IAM welcoming in this new year of 2022, a year that I know is a special year for me. Something to do with all the 2’s that for the last couple of years have been very significant for me, guiding me through this crazy life we find ourselves all living in now. After a great quiet Christmas and New Year Tom and I continue to chill, being grateful for everything we have, looking to see what we’d like to do this year and planning what we want to get done at least these next few months.
As usual I asked for a word that I like to have to inspire me as the year goes by. A word that actually came to me last year… Authenticity.
It’s a word I’ve never quite understood. I know what the dictionary says about it… to be genuine, real, pure & true. But when the word popped into my head last year, I really felt it, knew exactly what it meant for me and how it would inspire me to live fully authentic!
It is clear as of this year, my rehearsals are over, the integration of Body, Mind, Spirit & Aspects nearly complete (if it ever truly is?) and a time for me to fully radiate the embodiment of my Sovereign Oneness. The Human having surrendered all to the Divine and is now being led through these end times as everyone clearly chooses their path.
IAM full of confidence, expression and compassion for all who I meet as I walk on the path of NewEarth who is showing herself more and more in the physical realm and I can finally let go of and pull back from people and things that no longer serve me. IAM deeply content and grateful for all that IAM and have, including my own company and solitude at times and the abundance that continues to come in.

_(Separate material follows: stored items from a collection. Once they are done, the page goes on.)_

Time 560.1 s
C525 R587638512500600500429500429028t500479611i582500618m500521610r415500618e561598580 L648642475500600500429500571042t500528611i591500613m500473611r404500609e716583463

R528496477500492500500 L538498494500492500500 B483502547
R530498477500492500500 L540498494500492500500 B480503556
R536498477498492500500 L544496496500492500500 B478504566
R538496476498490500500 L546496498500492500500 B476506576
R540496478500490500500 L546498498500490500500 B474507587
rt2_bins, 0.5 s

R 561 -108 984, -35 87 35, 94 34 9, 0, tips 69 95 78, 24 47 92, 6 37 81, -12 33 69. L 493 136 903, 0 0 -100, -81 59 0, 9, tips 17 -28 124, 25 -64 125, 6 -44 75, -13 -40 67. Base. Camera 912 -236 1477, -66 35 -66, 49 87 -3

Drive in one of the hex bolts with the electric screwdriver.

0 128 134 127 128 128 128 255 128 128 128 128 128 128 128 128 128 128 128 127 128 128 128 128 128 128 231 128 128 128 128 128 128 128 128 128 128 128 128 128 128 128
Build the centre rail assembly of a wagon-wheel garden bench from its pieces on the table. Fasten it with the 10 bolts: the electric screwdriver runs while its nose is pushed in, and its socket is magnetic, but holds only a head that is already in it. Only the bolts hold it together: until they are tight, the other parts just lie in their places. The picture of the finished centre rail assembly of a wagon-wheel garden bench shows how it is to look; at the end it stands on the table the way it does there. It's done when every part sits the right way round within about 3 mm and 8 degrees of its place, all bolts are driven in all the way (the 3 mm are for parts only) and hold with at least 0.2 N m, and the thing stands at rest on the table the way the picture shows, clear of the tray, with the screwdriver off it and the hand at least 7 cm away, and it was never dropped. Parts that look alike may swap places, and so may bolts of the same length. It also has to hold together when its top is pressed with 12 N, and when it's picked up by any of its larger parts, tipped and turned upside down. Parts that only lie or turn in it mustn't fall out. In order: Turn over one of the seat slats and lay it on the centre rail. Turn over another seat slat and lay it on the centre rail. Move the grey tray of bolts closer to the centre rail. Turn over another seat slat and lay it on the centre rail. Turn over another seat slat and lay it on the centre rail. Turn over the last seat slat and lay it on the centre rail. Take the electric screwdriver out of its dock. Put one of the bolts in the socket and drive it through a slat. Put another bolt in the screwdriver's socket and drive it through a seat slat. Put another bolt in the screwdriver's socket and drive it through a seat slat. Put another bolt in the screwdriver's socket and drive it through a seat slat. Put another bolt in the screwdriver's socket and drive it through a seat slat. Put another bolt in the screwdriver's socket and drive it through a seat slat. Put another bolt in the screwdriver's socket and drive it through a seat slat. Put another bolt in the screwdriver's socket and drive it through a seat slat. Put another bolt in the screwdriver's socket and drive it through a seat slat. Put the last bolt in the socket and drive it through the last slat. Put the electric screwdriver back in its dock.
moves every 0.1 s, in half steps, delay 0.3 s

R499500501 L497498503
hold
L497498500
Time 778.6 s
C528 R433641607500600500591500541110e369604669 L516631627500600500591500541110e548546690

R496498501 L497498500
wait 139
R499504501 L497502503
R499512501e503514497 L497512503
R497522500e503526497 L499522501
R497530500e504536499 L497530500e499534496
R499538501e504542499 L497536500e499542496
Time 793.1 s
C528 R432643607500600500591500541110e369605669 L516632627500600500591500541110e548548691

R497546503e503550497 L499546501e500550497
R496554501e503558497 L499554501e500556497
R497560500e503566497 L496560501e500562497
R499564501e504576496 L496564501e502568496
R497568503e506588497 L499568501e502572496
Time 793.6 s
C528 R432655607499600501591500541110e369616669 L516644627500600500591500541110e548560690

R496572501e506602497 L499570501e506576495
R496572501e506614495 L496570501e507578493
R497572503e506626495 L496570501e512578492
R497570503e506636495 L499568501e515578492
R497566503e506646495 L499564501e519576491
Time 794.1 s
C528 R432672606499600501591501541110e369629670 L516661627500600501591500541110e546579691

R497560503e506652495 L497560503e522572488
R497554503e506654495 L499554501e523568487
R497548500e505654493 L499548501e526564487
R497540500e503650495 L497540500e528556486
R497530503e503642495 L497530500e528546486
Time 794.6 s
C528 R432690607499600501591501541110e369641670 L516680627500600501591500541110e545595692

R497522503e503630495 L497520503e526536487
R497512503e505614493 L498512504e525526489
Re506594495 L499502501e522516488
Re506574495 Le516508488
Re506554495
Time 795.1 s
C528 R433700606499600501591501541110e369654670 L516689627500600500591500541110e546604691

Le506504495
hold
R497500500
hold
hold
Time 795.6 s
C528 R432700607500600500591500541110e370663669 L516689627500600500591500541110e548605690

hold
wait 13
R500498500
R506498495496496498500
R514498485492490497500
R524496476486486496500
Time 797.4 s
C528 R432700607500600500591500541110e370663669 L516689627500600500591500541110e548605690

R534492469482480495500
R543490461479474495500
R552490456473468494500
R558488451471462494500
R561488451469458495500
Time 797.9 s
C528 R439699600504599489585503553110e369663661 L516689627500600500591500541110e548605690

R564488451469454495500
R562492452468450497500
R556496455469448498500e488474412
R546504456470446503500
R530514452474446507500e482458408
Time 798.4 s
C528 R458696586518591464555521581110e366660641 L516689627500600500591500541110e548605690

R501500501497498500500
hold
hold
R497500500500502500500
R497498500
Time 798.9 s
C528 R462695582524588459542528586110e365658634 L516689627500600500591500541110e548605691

I wrote the above during the first week of January, I stopped writing because Tom began feeling unwell and I’ve been nursing him at home and for the last few days in hospital. We managed to celebrate my birthday on 22nd January, we were laughing and happy right up until he passed away in the early hours of 23rd!
I can’t begin to explain all the shock, horror & emptiness I’ve been feeling since! Tom and I had become one very close unit and celebrating 33 wonderful years together this year. So it’s a bit like my whole body has been ripped open and parts taken away! But that’s me!
For Tom it was a good transition. It was his time and I honour his death as I honoured his life. He did his spiritual ascension in his own way. Releasing himself from his 73 year young body in an instant and travelled with loved ones the other side through the rainbow bridge our spiritual family had created a few years back for other family members… to pass easily from the 3D to 5D life. He soared high, victorious and free! So no more coming back, karma done, now to move into higher dimensions as the loving Master & Creator he truly embodied here on Earth. This only makes me feel so joyful and happy!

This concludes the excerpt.